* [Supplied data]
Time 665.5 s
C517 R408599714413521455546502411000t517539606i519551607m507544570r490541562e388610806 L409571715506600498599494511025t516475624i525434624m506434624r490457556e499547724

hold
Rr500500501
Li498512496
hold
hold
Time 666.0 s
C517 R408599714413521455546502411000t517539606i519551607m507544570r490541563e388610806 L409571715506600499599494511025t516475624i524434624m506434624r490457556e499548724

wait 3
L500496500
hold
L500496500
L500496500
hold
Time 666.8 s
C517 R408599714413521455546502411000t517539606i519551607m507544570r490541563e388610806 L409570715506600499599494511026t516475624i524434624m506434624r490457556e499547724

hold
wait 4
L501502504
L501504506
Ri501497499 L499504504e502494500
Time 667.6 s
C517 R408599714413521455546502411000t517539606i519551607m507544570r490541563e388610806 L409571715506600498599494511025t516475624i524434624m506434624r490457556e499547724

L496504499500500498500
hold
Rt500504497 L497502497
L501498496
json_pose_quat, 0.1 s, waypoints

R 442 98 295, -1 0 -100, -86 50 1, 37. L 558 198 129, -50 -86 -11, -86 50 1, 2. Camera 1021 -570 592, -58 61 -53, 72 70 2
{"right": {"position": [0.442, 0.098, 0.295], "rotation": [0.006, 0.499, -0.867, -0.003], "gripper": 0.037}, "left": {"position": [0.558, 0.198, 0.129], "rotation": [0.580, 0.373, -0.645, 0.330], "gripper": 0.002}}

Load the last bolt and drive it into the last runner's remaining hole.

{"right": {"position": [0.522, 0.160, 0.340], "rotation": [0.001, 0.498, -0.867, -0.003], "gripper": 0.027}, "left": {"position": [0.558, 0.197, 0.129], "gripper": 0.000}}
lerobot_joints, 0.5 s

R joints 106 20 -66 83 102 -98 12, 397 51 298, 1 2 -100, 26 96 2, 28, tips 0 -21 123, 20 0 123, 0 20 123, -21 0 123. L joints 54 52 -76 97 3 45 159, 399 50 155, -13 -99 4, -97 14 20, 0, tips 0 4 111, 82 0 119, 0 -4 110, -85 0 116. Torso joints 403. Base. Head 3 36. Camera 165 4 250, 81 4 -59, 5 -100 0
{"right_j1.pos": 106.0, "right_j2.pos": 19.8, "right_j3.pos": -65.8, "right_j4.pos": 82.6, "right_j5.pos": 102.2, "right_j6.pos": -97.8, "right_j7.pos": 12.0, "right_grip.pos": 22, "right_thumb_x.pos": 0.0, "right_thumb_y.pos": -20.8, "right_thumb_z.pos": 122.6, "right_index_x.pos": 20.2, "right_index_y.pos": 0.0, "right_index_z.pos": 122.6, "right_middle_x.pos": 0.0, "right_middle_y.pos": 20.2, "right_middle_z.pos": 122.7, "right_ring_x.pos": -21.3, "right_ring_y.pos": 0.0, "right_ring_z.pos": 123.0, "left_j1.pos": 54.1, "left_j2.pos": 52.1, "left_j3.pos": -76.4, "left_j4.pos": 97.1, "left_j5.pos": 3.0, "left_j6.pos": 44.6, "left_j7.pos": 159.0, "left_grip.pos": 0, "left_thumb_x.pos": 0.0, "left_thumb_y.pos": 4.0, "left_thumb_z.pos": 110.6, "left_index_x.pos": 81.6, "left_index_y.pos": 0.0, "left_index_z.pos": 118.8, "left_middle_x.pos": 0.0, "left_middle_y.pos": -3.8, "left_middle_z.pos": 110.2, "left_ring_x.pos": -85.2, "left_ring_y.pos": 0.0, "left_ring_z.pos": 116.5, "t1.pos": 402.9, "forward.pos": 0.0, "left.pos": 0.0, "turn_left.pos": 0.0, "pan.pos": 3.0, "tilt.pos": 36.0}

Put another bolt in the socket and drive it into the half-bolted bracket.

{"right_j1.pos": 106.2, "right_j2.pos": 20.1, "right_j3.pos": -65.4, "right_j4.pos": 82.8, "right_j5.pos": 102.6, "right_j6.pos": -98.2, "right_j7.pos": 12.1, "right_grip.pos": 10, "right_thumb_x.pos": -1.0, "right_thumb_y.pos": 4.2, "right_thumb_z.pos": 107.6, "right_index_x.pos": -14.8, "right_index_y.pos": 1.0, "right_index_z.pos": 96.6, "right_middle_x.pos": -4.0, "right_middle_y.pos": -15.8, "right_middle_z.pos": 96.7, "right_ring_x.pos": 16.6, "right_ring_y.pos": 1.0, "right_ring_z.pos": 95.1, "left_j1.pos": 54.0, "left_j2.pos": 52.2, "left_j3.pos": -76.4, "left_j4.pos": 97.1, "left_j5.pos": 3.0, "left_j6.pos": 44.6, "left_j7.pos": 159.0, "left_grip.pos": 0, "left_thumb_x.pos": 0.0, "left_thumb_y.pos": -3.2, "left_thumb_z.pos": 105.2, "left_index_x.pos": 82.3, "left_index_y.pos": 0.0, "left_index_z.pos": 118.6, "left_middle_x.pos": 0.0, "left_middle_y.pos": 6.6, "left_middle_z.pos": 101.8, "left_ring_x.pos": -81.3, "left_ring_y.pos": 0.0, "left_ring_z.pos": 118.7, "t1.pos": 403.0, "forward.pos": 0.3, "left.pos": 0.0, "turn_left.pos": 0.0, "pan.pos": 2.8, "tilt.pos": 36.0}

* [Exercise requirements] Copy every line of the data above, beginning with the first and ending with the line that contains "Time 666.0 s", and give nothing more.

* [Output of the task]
Time 665.5 s
C517 R408599714413521455546502411000t517539606i519551607m507544570r490541562e388610806 L409571715506600498599494511025t516475624i525434624m506434624r490457556e499547724

hold
Rr500500501
Li498512496
hold
hold
Time 666.0 s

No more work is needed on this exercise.